Пуаро вздохнул, взял молодого человека за рукав и подвел к зеркалу.

— Поглядите на себя! — сказал он. — Единственно, о чем вас прошу: посмотрите на себя! За кого вы себя хотите выдать? За Санта-Клауса, который забавляет детей? Согласен, борода у вас не белая: нет, она черная, как у всех злодеев. Но что это за борода — она вопиет к Небесам! Дешевая борода, друг мой, и приклеена кое-как, по-дилетантски! Затем брови. У вас что, пристрастие к заемным волосам? Запах спиртового клея слышен за несколько ярдов; и если вы думаете, что никто не заметит зуба, залепленного пластырем, то вы заблуждаетесь. Друг мой, это не ваше metier[71], решительно нет — актер из вас никудышный.

— Одно время я довольно часто выступал в любительских спектаклях, — упорствовал Норман Гейл.

— Неужели? По крайней мере, вам наверняка не разрешали гримироваться самому. Даже при свете рампы ваша внешность выглядела бы крайне неубедительно. На Гровенор-сквер, при дневном-то свете… — Пуаро закончил фразу выразительным пожатием плеч. — Нет, mon ami, — продолжал он. — Вы шантажист, а не комедиант. Я хочу, чтобы при виде вас ее светлость испугалась, а не расхохоталась. Я вижу, что мои слова причиняют вам боль. К сожалению, я вынужден сказать все как есть. Возьмите это и это. — Он вручил ему несколько баночек. — Ступайте в ванну, и как это у вас в таких случаях говорят? Перестаньте валять дурака.

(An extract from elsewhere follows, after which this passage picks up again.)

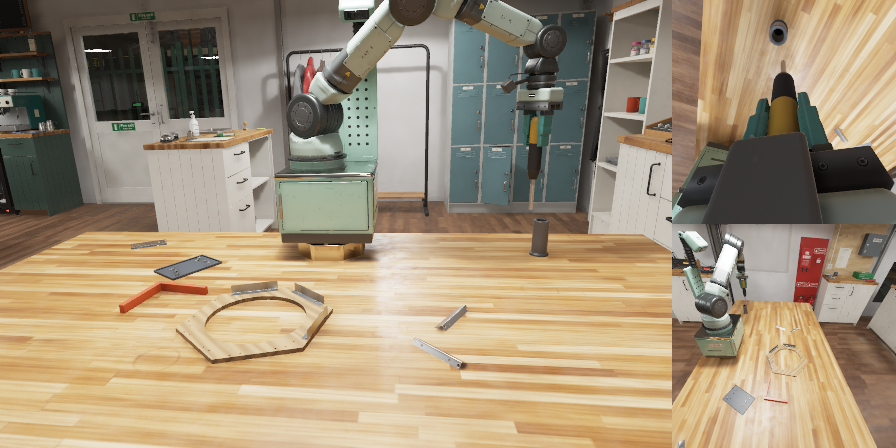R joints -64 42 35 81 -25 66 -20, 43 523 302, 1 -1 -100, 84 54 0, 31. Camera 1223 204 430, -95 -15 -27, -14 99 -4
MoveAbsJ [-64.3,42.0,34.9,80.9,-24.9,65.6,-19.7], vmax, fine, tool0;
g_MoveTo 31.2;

Раздавленный Норман Гейл повиновался. Когда через четверть часа он вернулся, лицо его было ярко-кирпичного цвета. Пуаро одобрительно кивнул.

— Tres bien[72]. Фарс окончен. Начинается серьезное дело. Вам пойдут маленькие усики. С вашего позволения, я приклею их сам. Вот. А теперь мы причешем вас по-другому — так. Этого вполне достаточно. Теперь я должен убедиться, что вы выучили текст.

Он внимательно выслушал Нормана и кивнул.

— Это хорошо. Итак, en avanr[73] — и желаю успеха.

— Я сам желаю. Не хотелось бы встретить разъяренного мужа и парочку полицейских.

Пуаро заверил его, что ничего такого не предвидится.

— Не волнуйтесь. Все будет прекрасно.

— Вашими бы устами… — пробормотал не успокоенный Норман.

В отвратительном настроении он отправился выполнять свою не менее отвратительную миссию.

На Гровенор-сквер его провели в небольшую комнату в бельэтаже. Через минуту-две появилась леди Хорбери.

Норман взял себя в руки. Он не должен, решительно не должен показать себя новичком в этом деле.

— Мистер Робинсон? — спросила Сесили.

— К вашим услугам. — Норман поклонился. «Черт возьми, я веду себя как приказчик, — с отвращением подумал он. — Какая-то жуть».

— Я получила ваше письмо, — сказала Сесили.

Норман собрался с духом. «Пусть старый болван не воображает, что я не могу играть», — сказал он себе, мысленно ухмыльнувшись. Вслух же он произнес достаточно нахально:

— Вот и хорошо — ну так что, леди Хорбери?


— Я не понимаю, что вы хотите сказать.